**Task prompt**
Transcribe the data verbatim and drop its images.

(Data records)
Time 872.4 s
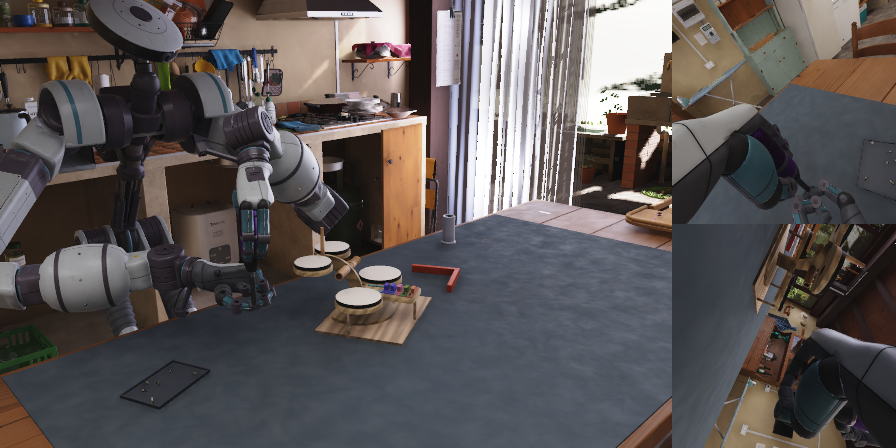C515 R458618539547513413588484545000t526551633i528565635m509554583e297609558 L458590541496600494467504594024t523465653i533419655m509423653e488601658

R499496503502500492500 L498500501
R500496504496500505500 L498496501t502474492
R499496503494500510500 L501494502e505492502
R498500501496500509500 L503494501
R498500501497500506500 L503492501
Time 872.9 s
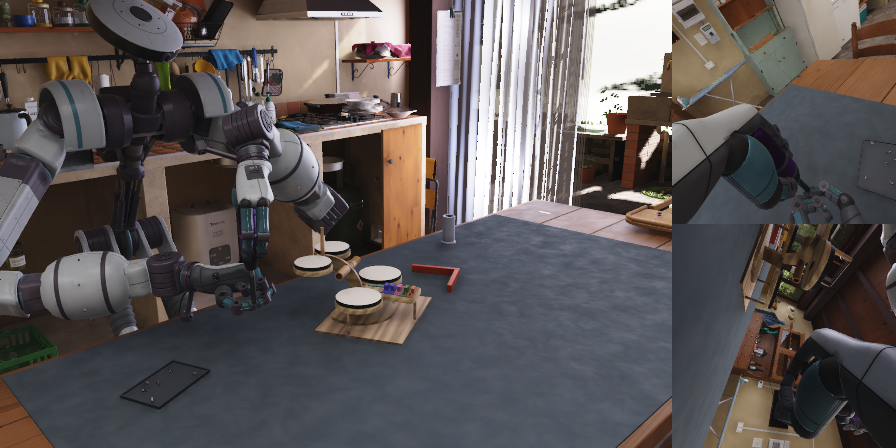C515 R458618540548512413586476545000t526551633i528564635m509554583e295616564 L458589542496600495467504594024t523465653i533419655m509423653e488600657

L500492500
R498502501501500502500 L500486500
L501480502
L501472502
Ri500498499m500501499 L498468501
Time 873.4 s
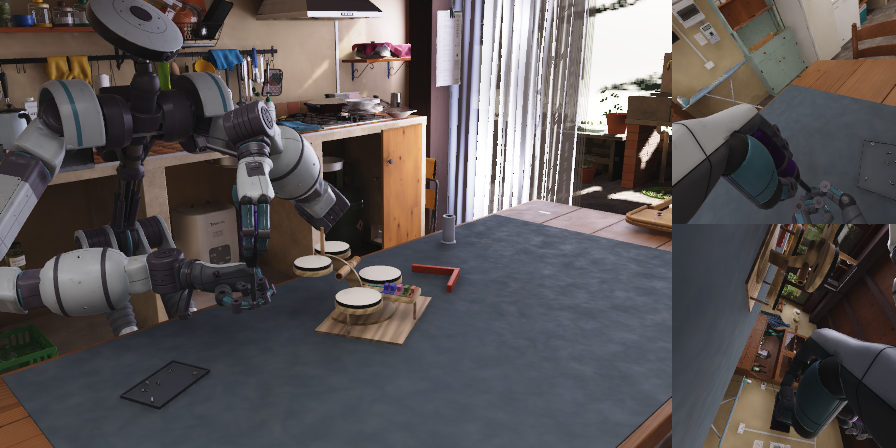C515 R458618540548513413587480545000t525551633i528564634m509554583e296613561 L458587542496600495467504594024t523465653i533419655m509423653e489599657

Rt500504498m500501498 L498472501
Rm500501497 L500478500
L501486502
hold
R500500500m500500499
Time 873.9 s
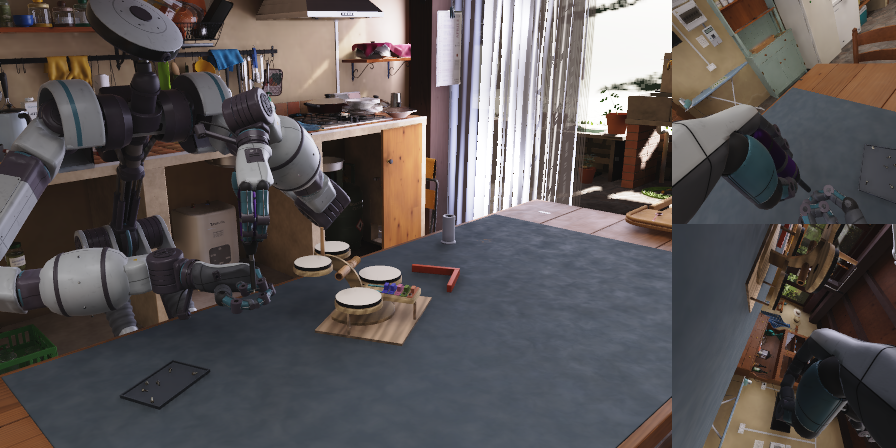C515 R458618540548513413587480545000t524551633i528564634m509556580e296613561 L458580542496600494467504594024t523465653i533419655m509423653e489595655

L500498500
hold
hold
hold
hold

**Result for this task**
Time 872.4 s
C515 R458618539547513413588484545000t526551633i528565635m509554583e297609558 L458590541496600494467504594024t523465653i533419655m509423653e488601658

R499496503502500492500 L498500501
R500496504496500505500 L498496501t502474492
R499496503494500510500 L501494502e505492502
R498500501496500509500 L503494501
R498500501497500506500 L503492501
Time 872.9 s
C515 R458618540548512413586476545000t526551633i528564635m509554583e295616564 L458589542496600495467504594024t523465653i533419655m509423653e488600657

L500492500
R498502501501500502500 L500486500
L501480502
L501472502
Ri500498499m500501499 L498468501
Time 873.4 s
C515 R458618540548513413587480545000t525551633i528564634m509554583e296613561 L458587542496600495467504594024t523465653i533419655m509423653e489599657

Rt500504498m500501498 L498472501
Rm500501497 L500478500
L501486502
hold
R500500500m500500499
Time 873.9 s
C515 R458618540548513413587480545000t524551633i528564634m509556580e296613561 L458580542496600494467504594024t523465653i533419655m509423653e489595655

L500498500
hold
hold
hold
hold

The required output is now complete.